Most managers of marine reserves know that their three most important tasks are enforcement of the rules, education of the general public, and monitoring of marine life. Some managers treat these as separate matters, but good managers know they are inextricably linked. Effective enforcement, for example, depends on the active interest of the general public. Such support depends on the provision of interesting information about the marine life. Suitable information can only be obtained by monitoring.

Professional rangers, trained educators, and research scientists are expensive. The official budget is never adequate, and reducing activity to fit these is simply admitting defeat. Good managers realize that they can use the public and special interest groups to do much of the work. Such people do not require payment but they do need active support and encouragement. Poaching and other illegal acts are unlikely in the presence of schoolchildren, trainee divers, fish watchers, research students, amateur photographers, snorkeling tourists, etc., and such groups will report any infringements. They can be encouraged to make maps and species lists, design posters and pamphlets, and record all kinds of useful and interesting information. Where such groups do not yet exist, good managers help create them.


Nancy Dahl-Tacconi

Ph.D. candidate, University of Queensland, Australia. Dahl-Tacconi is conducting research on management effectiveness of MPAs in Indonesia.

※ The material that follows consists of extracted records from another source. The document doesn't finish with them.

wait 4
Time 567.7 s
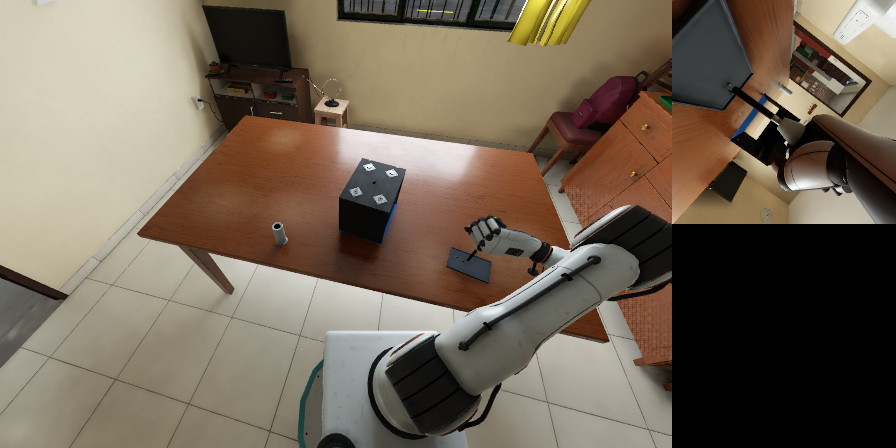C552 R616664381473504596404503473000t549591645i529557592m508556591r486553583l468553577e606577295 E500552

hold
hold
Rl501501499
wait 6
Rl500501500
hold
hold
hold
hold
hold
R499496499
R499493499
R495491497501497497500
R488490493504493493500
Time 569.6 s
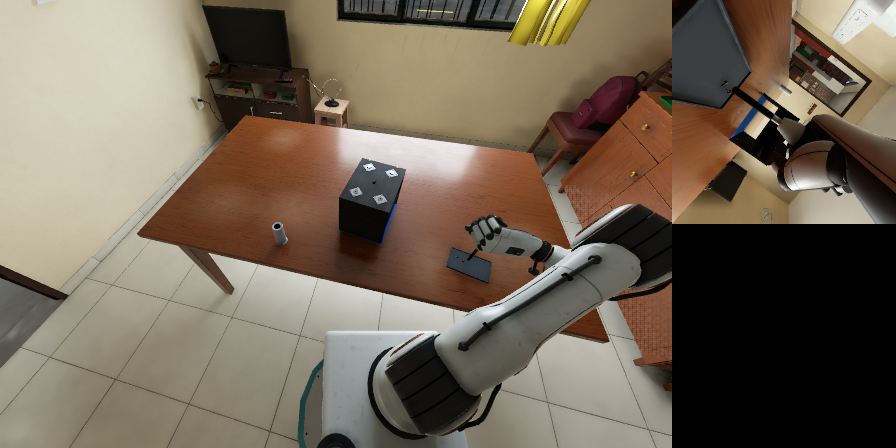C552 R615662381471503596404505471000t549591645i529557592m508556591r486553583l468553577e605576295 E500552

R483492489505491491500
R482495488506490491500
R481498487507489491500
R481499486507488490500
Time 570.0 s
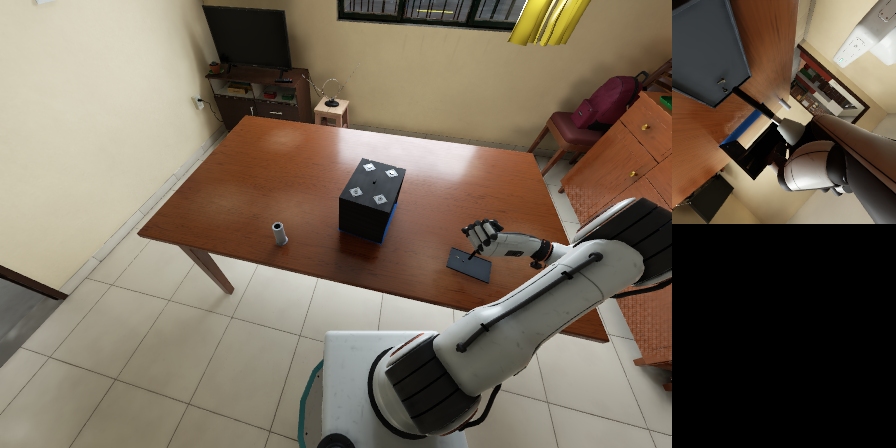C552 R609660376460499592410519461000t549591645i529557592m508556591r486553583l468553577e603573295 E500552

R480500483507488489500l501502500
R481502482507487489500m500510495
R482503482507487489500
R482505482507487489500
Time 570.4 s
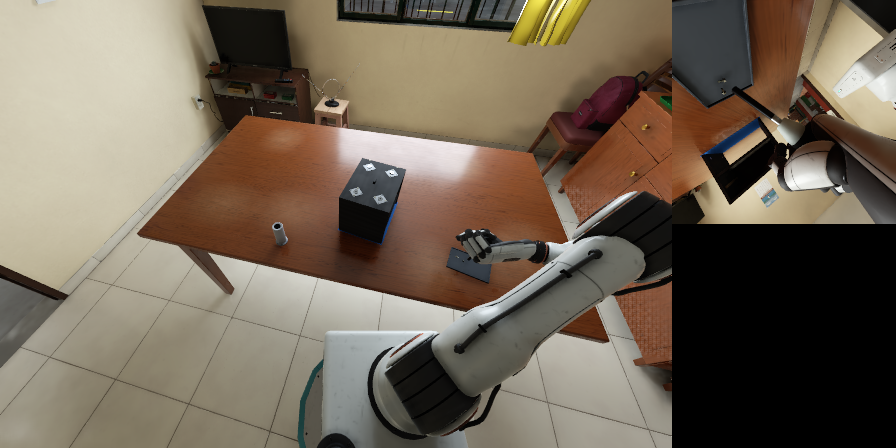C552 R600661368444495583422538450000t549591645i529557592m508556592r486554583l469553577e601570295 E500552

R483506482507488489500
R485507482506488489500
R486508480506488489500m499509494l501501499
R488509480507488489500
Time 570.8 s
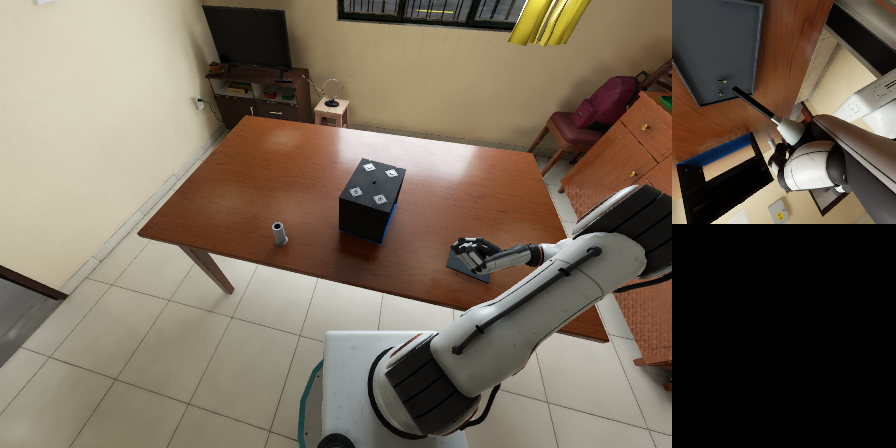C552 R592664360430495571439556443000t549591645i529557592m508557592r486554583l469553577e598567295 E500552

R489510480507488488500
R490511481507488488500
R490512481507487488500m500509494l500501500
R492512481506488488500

Good managers are receptive. They are open to a range of different kinds of information, options, and ideas, and recognize the importance and power of broad understanding. So they seek out this range of input to improve their own management capacity. By inspiring transparent and fluid communications based on mutual respect and trust, they encourage a pragmatic appreciation of complexity and uncertainty among their staff and stakeholders.

Good managers are also sagacious. They are perceptive, discerning, and tactful in the way they develop strategies and partnerships, resolve conflicts, and facilitate negotiations. They base their decisions on the fruits of their receptiveness and they adapt their approaches in a sensible and rational way, based on an understanding of priorities and an analysis of a variety of alternatives.


Doug Yurick

Chief, Marine Program Unit, Parks Canada. Yurick coordinates work to establish new national marine conservation areas for Parks Canada as well as other activities in support of the program.

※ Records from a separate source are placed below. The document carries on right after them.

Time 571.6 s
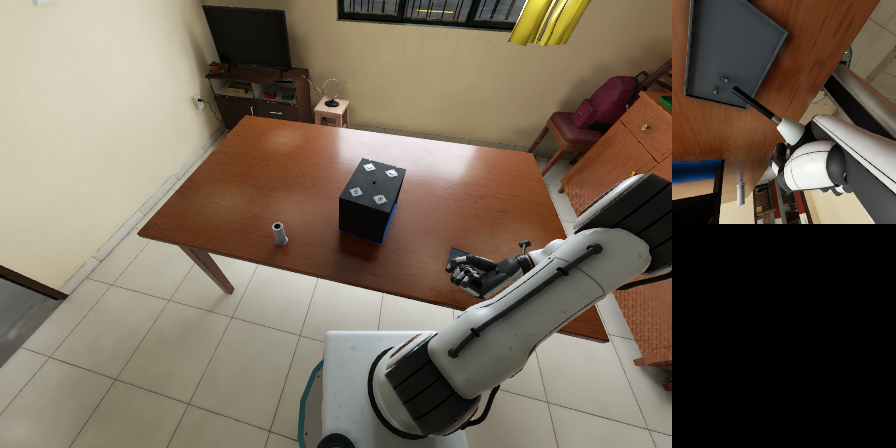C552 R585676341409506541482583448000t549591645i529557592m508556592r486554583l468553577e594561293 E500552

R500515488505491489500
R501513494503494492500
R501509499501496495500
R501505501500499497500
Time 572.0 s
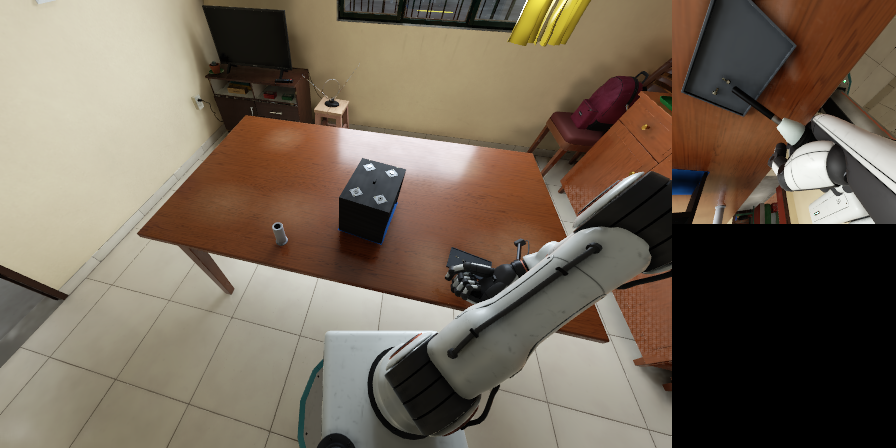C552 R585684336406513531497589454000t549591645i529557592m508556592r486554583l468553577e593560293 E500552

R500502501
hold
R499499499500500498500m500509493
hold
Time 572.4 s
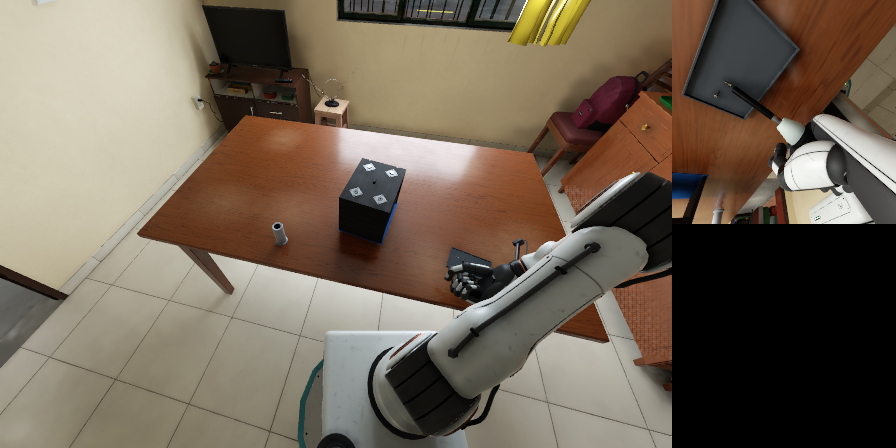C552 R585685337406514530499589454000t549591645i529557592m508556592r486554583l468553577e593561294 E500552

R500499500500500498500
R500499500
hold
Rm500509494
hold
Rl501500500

Management of an MPA should focus clearly on achieving stated goals and objectives. The successful MPA manager recognizes that to achieve this result, a foremost requirement is to maintain open dialogue with partner agencies and stakeholders in order to obtain consensus on the wide array of management and planning issues that will affect his or her ability to achieve success. Accordingly, strong interpersonal, communication, and negotiating skills are of fundamental importance.

As well, the successful manager should possess a comprehensive understanding of MPA management principles and issues – including those ecological, socioeconomic and cultural considerations relevant to his or her site, with most of these extending beyond the MPA into adjacent waters, lands, and communities. Such awareness must not be static but adaptable to changing circumstances, as must be the MPA management that it will inform.


BOX: Management integrity

In an essay in our February 2001 issue (MPA News 2:7), Graeme Kelleher, a senior advisor to the IUCN World Commission on Protected Areas, described lessons learned from the successful management of MPAs. Kelleher offered the following lesson for managers:

“The most important attribute of an MPA manager is integrity. Many managers have made the mistake of believing that they can fool some of the people some (or even all) of the time. The consequence of this is that the manager appears to win a series of battles, but he or she loses the war because of the accumulation of loss of trust. This eventually leads to failure.”